A cenografia de Derô Martín, Maíra Knox, Maurício Grecco e Karen Acioly demonstra- nos claramente a grande unidade que apresenta todo o projeto. Realizado literalmente em equipe, é apropriado organicamente pelos atores, em vista que todas as áreas são encaixadas; além dos figurinos adequados de Maira Knox, o cenário feito de tábuas de madeira – suspensos em cordas, cheio de surpresas, de vãos, e de escapes – é valorizado pelo dinâmico e expressivo trabalho de preparação acrobática dos craques do picadeiro Beto Silva (o primeiro brasileiro a integrar o Cirque du Soleil) e Bruma Saboya, que estimulam a exploração da cenografia e a sublime luz de Jorginho de Carvalho, que atua numa função reveladora do estado emocional das personagens e dos momentos de tensão de cada cena.

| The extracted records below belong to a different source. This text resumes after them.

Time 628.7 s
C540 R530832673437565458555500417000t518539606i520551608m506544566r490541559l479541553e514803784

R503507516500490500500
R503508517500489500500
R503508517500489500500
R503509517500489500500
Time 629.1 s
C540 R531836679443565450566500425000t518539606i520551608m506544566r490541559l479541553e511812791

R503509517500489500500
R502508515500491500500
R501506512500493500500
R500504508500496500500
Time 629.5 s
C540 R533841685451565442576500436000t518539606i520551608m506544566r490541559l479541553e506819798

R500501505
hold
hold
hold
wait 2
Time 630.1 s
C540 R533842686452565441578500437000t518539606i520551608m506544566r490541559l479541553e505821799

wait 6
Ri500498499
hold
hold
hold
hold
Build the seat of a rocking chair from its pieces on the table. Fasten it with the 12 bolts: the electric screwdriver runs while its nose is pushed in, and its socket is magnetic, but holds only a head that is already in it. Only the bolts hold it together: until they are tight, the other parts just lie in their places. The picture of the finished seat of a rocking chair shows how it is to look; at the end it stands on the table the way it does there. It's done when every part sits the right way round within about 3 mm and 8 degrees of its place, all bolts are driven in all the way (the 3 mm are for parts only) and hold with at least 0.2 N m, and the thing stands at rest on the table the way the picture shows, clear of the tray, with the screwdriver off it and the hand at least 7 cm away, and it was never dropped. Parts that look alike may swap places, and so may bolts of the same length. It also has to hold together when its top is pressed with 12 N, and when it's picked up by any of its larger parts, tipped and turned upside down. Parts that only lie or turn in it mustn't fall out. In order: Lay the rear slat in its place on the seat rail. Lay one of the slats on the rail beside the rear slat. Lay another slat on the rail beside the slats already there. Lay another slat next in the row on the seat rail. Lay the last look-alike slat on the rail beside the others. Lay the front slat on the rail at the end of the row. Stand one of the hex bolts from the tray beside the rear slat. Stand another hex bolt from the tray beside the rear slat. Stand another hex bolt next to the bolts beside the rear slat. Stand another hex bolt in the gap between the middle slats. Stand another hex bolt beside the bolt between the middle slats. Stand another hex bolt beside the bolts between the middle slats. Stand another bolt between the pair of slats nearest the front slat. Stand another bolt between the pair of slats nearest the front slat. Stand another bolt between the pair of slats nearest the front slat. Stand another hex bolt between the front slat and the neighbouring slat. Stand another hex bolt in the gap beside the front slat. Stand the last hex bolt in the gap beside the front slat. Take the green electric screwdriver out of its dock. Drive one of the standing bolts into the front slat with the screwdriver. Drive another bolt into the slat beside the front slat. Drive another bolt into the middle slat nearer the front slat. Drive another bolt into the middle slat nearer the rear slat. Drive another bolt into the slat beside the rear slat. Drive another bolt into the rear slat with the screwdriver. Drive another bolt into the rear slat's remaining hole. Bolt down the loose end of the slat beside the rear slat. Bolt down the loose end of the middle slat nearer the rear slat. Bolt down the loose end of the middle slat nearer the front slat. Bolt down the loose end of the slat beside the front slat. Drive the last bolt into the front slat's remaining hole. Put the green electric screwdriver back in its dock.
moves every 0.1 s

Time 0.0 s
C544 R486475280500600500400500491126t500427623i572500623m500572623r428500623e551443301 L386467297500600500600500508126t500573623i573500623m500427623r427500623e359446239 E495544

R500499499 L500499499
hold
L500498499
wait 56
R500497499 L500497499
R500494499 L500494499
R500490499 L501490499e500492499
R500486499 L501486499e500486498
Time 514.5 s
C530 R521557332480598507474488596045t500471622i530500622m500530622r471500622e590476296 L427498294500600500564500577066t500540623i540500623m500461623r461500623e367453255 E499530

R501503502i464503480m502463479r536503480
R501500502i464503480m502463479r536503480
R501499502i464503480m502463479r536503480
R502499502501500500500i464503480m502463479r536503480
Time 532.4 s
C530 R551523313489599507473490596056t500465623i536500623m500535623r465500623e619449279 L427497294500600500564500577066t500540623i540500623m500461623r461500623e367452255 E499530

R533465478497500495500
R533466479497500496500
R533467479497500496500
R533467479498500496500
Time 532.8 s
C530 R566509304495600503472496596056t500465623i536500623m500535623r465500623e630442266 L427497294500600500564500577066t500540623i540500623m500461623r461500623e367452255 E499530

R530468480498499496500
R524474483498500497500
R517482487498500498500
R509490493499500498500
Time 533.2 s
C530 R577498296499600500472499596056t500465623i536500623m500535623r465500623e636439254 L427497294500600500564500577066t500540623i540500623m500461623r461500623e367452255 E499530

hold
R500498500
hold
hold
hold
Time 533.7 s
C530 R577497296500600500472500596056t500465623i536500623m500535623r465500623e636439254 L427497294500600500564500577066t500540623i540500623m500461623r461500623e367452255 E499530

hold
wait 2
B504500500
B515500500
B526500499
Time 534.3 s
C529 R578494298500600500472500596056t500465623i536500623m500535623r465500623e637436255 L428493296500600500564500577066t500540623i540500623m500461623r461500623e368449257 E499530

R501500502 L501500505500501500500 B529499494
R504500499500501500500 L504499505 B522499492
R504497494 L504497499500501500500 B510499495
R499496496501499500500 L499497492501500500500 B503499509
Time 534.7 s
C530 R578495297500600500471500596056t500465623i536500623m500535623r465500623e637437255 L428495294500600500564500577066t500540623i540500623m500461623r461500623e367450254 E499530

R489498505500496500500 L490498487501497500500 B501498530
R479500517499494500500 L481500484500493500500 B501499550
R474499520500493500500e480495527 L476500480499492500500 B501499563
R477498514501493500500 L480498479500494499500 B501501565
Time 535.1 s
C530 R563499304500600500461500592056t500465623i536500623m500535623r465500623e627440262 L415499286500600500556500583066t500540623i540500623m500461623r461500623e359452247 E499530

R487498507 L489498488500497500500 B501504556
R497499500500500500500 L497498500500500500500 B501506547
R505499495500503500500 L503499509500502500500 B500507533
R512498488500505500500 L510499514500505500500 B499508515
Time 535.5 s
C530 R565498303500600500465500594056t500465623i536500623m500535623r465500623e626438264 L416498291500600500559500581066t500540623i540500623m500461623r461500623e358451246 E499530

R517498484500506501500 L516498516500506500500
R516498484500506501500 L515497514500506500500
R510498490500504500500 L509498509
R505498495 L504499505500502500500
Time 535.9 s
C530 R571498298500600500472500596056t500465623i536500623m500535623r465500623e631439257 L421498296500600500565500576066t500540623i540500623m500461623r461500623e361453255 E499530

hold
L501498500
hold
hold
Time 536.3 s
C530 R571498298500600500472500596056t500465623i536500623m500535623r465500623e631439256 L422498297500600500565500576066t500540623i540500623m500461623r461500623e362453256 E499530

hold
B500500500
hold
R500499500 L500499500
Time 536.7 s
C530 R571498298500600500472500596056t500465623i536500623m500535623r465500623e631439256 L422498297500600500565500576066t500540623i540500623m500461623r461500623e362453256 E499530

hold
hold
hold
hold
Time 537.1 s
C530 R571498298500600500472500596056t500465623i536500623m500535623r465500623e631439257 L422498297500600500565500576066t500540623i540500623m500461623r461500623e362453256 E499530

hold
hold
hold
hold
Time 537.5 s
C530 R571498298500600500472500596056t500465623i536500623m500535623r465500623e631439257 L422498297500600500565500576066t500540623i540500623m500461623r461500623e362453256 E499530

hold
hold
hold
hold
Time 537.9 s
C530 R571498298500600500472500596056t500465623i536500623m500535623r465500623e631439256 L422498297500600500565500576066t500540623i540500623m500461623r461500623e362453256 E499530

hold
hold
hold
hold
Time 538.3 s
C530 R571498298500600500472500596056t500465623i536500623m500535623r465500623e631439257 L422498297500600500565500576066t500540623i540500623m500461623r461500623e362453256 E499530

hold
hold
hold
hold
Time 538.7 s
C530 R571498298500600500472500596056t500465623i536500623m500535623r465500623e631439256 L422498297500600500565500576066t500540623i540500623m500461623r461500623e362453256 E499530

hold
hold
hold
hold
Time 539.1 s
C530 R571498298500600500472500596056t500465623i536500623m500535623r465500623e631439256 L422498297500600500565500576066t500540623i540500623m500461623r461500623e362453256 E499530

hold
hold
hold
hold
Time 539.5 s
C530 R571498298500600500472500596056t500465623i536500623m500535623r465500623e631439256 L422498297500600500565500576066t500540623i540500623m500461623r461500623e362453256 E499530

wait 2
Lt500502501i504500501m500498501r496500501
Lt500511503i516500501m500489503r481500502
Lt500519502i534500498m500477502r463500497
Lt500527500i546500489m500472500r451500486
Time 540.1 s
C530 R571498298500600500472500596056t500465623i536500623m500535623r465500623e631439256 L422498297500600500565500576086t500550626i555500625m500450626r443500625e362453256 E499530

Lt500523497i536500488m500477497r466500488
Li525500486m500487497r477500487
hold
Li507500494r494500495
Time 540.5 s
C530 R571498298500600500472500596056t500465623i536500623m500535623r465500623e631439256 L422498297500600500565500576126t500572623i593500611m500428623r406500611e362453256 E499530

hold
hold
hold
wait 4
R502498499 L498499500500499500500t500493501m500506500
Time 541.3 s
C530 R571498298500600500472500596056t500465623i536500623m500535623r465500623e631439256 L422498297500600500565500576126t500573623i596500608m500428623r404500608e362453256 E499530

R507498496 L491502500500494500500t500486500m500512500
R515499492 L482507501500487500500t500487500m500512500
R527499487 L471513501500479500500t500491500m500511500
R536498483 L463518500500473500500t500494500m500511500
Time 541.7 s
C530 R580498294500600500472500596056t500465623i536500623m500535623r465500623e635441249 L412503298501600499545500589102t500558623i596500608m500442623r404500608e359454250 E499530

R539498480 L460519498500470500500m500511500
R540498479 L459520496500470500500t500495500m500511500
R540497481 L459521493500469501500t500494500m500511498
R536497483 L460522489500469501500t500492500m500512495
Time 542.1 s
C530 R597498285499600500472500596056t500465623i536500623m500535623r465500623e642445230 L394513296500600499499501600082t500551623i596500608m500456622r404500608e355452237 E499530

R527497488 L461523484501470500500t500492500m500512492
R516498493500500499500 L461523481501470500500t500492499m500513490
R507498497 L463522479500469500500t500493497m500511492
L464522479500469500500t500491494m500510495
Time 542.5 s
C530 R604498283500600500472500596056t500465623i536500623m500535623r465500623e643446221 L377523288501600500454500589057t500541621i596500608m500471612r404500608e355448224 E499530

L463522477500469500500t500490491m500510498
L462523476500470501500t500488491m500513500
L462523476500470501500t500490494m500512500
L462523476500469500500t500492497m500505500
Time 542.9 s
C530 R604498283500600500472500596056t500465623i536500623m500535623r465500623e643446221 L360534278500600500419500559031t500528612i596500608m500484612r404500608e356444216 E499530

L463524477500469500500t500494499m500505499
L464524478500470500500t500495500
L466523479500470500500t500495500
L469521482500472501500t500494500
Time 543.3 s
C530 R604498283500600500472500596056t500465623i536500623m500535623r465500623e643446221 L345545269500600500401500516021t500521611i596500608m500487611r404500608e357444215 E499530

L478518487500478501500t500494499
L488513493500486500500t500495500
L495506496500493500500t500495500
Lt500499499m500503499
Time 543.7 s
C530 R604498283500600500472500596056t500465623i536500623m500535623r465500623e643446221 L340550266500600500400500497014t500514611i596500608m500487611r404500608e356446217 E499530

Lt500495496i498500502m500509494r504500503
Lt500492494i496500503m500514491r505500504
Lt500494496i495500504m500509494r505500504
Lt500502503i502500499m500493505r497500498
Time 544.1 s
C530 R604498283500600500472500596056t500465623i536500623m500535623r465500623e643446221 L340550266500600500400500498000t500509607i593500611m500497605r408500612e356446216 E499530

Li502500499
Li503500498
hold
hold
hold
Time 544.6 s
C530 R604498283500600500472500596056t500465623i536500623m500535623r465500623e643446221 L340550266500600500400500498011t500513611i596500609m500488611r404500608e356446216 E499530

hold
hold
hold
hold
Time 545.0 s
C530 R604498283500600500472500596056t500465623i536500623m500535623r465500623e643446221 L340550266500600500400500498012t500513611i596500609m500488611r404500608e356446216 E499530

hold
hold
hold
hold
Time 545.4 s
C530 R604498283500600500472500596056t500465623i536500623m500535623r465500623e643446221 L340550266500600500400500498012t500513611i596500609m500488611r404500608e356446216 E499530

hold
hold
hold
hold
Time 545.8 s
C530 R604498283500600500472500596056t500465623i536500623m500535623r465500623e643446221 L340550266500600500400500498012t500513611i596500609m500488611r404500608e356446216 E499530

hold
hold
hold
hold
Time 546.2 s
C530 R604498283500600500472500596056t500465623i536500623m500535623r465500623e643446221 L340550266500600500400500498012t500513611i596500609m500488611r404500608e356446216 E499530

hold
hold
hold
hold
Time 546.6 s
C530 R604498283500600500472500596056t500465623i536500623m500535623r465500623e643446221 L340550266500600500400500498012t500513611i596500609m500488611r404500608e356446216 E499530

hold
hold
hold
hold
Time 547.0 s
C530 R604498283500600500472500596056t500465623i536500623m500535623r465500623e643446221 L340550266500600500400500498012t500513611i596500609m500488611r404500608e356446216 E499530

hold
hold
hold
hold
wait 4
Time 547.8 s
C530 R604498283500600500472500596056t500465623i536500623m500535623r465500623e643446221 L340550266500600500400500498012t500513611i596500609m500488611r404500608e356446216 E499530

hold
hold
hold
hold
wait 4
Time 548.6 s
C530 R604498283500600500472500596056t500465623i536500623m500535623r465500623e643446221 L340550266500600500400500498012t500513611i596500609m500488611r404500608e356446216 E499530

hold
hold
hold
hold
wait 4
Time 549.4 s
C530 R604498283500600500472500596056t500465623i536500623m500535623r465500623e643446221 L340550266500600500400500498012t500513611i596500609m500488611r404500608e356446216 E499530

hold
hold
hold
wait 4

O vermelho, a cor essencial do espetáculo, é apresentado como mais uma personagem, assim como a lua, e a representação do sangue. Os refinados desenhos de luz de Jorginho de Carvalho constroem e desconstroem os espaços cênicos, na rapidez do acender e apagar das luzes, inclusive com a utilização de um refletor especial que se move em cena. A trilha sonora de Tato Taborda também é composta por inúmeros sons incidentais: assobios, barulhos de grilos, sapos coaxando, remetendo-nos sensorialmente ao universo de uma mata, acentuando os seus mistérios e deixando nossa alma em estado de alerta e suspensão. Dividindo o palco temos o elaborado trabalho de Maurício Grecco, que constrói o seu Ogroleto, uma criança de 6 anos, apropriando-se de um sincero tom vocal da primeira infância e uma postura corporal arqueada. Transmitindo com sinceridade e precisão acrobática às nuances de sua personagem, Carolina Kasting interpreta a mãe do pequeno Ogro com refinadas nuances de interpretação, mesclando doçura e determinação, com momentos de tensão e alívio de uma mãe protetora.